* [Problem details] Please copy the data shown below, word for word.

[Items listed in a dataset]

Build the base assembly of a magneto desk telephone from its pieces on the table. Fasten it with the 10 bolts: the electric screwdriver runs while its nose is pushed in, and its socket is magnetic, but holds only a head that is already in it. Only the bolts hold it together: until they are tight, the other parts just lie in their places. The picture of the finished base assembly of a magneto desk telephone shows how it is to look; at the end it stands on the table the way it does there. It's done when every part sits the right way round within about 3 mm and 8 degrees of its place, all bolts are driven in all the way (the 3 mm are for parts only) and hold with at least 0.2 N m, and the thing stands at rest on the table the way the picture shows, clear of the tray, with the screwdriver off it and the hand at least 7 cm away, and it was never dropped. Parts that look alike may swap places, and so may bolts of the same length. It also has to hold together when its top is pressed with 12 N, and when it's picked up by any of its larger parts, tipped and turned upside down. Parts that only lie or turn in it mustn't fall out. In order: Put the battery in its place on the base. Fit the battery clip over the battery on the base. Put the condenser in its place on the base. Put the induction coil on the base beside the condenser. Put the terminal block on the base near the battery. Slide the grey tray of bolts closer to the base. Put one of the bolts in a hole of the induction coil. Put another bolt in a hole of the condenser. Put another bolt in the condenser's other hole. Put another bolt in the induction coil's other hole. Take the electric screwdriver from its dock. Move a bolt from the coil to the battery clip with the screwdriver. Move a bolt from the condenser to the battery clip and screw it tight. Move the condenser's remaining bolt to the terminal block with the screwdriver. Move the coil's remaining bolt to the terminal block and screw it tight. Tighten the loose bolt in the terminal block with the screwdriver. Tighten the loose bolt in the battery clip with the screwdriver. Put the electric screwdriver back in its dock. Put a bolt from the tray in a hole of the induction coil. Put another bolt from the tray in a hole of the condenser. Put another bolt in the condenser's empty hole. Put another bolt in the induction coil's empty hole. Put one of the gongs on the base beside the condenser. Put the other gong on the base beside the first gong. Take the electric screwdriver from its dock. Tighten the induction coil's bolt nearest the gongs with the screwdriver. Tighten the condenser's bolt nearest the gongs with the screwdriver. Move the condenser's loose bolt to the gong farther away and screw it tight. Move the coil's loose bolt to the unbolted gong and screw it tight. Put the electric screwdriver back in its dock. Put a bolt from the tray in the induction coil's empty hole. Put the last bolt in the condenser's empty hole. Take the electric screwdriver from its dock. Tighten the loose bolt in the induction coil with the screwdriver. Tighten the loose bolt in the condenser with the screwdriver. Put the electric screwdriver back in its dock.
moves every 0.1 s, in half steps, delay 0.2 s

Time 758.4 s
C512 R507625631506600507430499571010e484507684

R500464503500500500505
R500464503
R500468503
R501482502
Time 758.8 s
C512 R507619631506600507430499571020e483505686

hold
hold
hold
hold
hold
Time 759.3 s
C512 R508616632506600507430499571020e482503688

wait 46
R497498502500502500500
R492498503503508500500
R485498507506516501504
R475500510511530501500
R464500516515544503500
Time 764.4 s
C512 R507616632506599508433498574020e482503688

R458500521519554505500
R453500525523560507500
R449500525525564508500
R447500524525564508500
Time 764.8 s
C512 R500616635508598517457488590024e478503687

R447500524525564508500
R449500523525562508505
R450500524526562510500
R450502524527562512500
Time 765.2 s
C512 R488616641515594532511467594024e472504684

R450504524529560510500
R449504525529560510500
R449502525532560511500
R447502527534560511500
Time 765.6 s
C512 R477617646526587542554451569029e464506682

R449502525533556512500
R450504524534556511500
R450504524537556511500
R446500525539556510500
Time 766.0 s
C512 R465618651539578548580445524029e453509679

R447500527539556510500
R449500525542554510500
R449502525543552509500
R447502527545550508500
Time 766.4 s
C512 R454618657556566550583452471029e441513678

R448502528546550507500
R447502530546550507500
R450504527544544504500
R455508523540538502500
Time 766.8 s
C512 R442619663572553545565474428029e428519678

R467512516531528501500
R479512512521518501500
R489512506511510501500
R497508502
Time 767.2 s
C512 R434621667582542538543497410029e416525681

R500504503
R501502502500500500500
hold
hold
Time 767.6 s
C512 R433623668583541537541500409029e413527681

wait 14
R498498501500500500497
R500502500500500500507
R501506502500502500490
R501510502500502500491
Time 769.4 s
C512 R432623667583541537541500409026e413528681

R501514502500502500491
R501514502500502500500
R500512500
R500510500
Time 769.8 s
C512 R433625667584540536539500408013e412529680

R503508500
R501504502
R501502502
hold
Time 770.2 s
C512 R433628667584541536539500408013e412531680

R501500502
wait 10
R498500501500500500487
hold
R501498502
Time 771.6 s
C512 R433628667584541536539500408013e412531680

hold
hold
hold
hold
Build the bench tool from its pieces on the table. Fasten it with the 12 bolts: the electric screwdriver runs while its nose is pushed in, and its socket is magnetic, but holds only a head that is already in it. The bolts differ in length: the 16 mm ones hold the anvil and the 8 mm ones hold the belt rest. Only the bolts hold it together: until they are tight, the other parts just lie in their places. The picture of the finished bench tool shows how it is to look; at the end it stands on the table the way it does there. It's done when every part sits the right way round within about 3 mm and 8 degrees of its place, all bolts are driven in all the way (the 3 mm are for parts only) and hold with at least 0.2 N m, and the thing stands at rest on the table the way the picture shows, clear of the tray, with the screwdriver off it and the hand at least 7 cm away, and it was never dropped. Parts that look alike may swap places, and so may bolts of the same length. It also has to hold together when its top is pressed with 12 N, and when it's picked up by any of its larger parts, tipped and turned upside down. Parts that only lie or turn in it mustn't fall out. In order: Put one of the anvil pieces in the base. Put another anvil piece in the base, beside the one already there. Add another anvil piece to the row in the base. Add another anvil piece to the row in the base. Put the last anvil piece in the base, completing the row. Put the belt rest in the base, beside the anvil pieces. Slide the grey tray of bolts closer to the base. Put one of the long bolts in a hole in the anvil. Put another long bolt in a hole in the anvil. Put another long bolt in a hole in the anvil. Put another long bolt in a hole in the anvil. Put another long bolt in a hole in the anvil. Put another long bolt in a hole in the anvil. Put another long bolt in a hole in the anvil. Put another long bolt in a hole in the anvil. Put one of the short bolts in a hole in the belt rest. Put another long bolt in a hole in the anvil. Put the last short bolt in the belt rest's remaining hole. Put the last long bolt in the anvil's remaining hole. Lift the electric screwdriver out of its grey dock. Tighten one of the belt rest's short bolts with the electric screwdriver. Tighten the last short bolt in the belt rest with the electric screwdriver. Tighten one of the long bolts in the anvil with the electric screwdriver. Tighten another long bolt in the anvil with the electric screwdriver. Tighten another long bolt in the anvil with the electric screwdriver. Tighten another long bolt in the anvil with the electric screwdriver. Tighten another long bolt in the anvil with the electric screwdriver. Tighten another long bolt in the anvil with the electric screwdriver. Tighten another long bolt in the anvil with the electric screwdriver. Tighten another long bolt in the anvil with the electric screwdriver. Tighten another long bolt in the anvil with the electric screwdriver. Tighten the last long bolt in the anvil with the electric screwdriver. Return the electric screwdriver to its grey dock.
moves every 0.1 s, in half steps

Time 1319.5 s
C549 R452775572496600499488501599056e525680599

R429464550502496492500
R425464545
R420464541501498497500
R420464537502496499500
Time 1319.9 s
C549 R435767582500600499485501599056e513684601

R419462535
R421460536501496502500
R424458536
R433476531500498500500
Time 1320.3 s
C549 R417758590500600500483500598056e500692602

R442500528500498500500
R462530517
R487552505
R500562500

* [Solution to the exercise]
Build the base assembly of a magneto desk telephone from its pieces on the table. Fasten it with the 10 bolts: the electric screwdriver runs while its nose is pushed in, and its socket is magnetic, but holds only a head that is already in it. Only the bolts hold it together: until they are tight, the other parts just lie in their places. The picture of the finished base assembly of a magneto desk telephone shows how it is to look; at the end it stands on the table the way it does there. It's done when every part sits the right way round within about 3 mm and 8 degrees of its place, all bolts are driven in all the way (the 3 mm are for parts only) and hold with at least 0.2 N m, and the thing stands at rest on the table the way the picture shows, clear of the tray, with the screwdriver off it and the hand at least 7 cm away, and it was never dropped. Parts that look alike may swap places, and so may bolts of the same length. It also has to hold together when its top is pressed with 12 N, and when it's picked up by any of its larger parts, tipped and turned upside down. Parts that only lie or turn in it mustn't fall out. In order: Put the battery in its place on the base. Fit the battery clip over the battery on the base. Put the condenser in its place on the base. Put the induction coil on the base beside the condenser. Put the terminal block on the base near the battery. Slide the grey tray of bolts closer to the base. Put one of the bolts in a hole of the induction coil. Put another bolt in a hole of the condenser. Put another bolt in the condenser's other hole. Put another bolt in the induction coil's other hole. Take the electric screwdriver from its dock. Move a bolt from the coil to the battery clip with the screwdriver. Move a bolt from the condenser to the battery clip and screw it tight. Move the condenser's remaining bolt to the terminal block with the screwdriver. Move the coil's remaining bolt to the terminal block and screw it tight. Tighten the loose bolt in the terminal block with the screwdriver. Tighten the loose bolt in the battery clip with the screwdriver. Put the electric screwdriver back in its dock. Put a bolt from the tray in a hole of the induction coil. Put another bolt from the tray in a hole of the condenser. Put another bolt in the condenser's empty hole. Put another bolt in the induction coil's empty hole. Put one of the gongs on the base beside the condenser. Put the other gong on the base beside the first gong. Take the electric screwdriver from its dock. Tighten the induction coil's bolt nearest the gongs with the screwdriver. Tighten the condenser's bolt nearest the gongs with the screwdriver. Move the condenser's loose bolt to the gong farther away and screw it tight. Move the coil's loose bolt to the unbolted gong and screw it tight. Put the electric screwdriver back in its dock. Put a bolt from the tray in the induction coil's empty hole. Put the last bolt in the condenser's empty hole. Take the electric screwdriver from its dock. Tighten the loose bolt in the induction coil with the screwdriver. Tighten the loose bolt in the condenser with the screwdriver. Put the electric screwdriver back in its dock.
moves every 0.1 s, in half steps, delay 0.2 s

Time 758.4 s
C512 R507625631506600507430499571010e484507684

R500464503500500500505
R500464503
R500468503
R501482502
Time 758.8 s
C512 R507619631506600507430499571020e483505686

hold
hold
hold
hold
hold
Time 759.3 s
C512 R508616632506600507430499571020e482503688

wait 46
R497498502500502500500
R492498503503508500500
R485498507506516501504
R475500510511530501500
R464500516515544503500
Time 764.4 s
C512 R507616632506599508433498574020e482503688

R458500521519554505500
R453500525523560507500
R449500525525564508500
R447500524525564508500
Time 764.8 s
C512 R500616635508598517457488590024e478503687

R447500524525564508500
R449500523525562508505
R450500524526562510500
R450502524527562512500
Time 765.2 s
C512 R488616641515594532511467594024e472504684

R450504524529560510500
R449504525529560510500
R449502525532560511500
R447502527534560511500
Time 765.6 s
C512 R477617646526587542554451569029e464506682

R449502525533556512500
R450504524534556511500
R450504524537556511500
R446500525539556510500
Time 766.0 s
C512 R465618651539578548580445524029e453509679

R447500527539556510500
R449500525542554510500
R449502525543552509500
R447502527545550508500
Time 766.4 s
C512 R454618657556566550583452471029e441513678

R448502528546550507500
R447502530546550507500
R450504527544544504500
R455508523540538502500
Time 766.8 s
C512 R442619663572553545565474428029e428519678

R467512516531528501500
R479512512521518501500
R489512506511510501500
R497508502
Time 767.2 s
C512 R434621667582542538543497410029e416525681

R500504503
R501502502500500500500
hold
hold
Time 767.6 s
C512 R433623668583541537541500409029e413527681

wait 14
R498498501500500500497
R500502500500500500507
R501506502500502500490
R501510502500502500491
Time 769.4 s
C512 R432623667583541537541500409026e413528681

R501514502500502500491
R501514502500502500500
R500512500
R500510500
Time 769.8 s
C512 R433625667584540536539500408013e412529680

R503508500
R501504502
R501502502
hold
Time 770.2 s
C512 R433628667584541536539500408013e412531680

R501500502
wait 10
R498500501500500500487
hold
R501498502
Time 771.6 s
C512 R433628667584541536539500408013e412531680

hold
hold
hold
hold
Build the bench tool from its pieces on the table. Fasten it with the 12 bolts: the electric screwdriver runs while its nose is pushed in, and its socket is magnetic, but holds only a head that is already in it. The bolts differ in length: the 16 mm ones hold the anvil and the 8 mm ones hold the belt rest. Only the bolts hold it together: until they are tight, the other parts just lie in their places. The picture of the finished bench tool shows how it is to look; at the end it stands on the table the way it does there. It's done when every part sits the right way round within about 3 mm and 8 degrees of its place, all bolts are driven in all the way (the 3 mm are for parts only) and hold with at least 0.2 N m, and the thing stands at rest on the table the way the picture shows, clear of the tray, with the screwdriver off it and the hand at least 7 cm away, and it was never dropped. Parts that look alike may swap places, and so may bolts of the same length. It also has to hold together when its top is pressed with 12 N, and when it's picked up by any of its larger parts, tipped and turned upside down. Parts that only lie or turn in it mustn't fall out. In order: Put one of the anvil pieces in the base. Put another anvil piece in the base, beside the one already there. Add another anvil piece to the row in the base. Add another anvil piece to the row in the base. Put the last anvil piece in the base, completing the row. Put the belt rest in the base, beside the anvil pieces. Slide the grey tray of bolts closer to the base. Put one of the long bolts in a hole in the anvil. Put another long bolt in a hole in the anvil. Put another long bolt in a hole in the anvil. Put another long bolt in a hole in the anvil. Put another long bolt in a hole in the anvil. Put another long bolt in a hole in the anvil. Put another long bolt in a hole in the anvil. Put another long bolt in a hole in the anvil. Put one of the short bolts in a hole in the belt rest. Put another long bolt in a hole in the anvil. Put the last short bolt in the belt rest's remaining hole. Put the last long bolt in the anvil's remaining hole. Lift the electric screwdriver out of its grey dock. Tighten one of the belt rest's short bolts with the electric screwdriver. Tighten the last short bolt in the belt rest with the electric screwdriver. Tighten one of the long bolts in the anvil with the electric screwdriver. Tighten another long bolt in the anvil with the electric screwdriver. Tighten another long bolt in the anvil with the electric screwdriver. Tighten another long bolt in the anvil with the electric screwdriver. Tighten another long bolt in the anvil with the electric screwdriver. Tighten another long bolt in the anvil with the electric screwdriver. Tighten another long bolt in the anvil with the electric screwdriver. Tighten another long bolt in the anvil with the electric screwdriver. Tighten another long bolt in the anvil with the electric screwdriver. Tighten the last long bolt in the anvil with the electric screwdriver. Return the electric screwdriver to its grey dock.
moves every 0.1 s, in half steps

Time 1319.5 s
C549 R452775572496600499488501599056e525680599

R429464550502496492500
R425464545
R420464541501498497500
R420464537502496499500
Time 1319.9 s
C549 R435767582500600499485501599056e513684601

R419462535
R421460536501496502500
R424458536
R433476531500498500500
Time 1320.3 s
C549 R417758590500600500483500598056e500692602

R442500528500498500500
R462530517
R487552505
R500562500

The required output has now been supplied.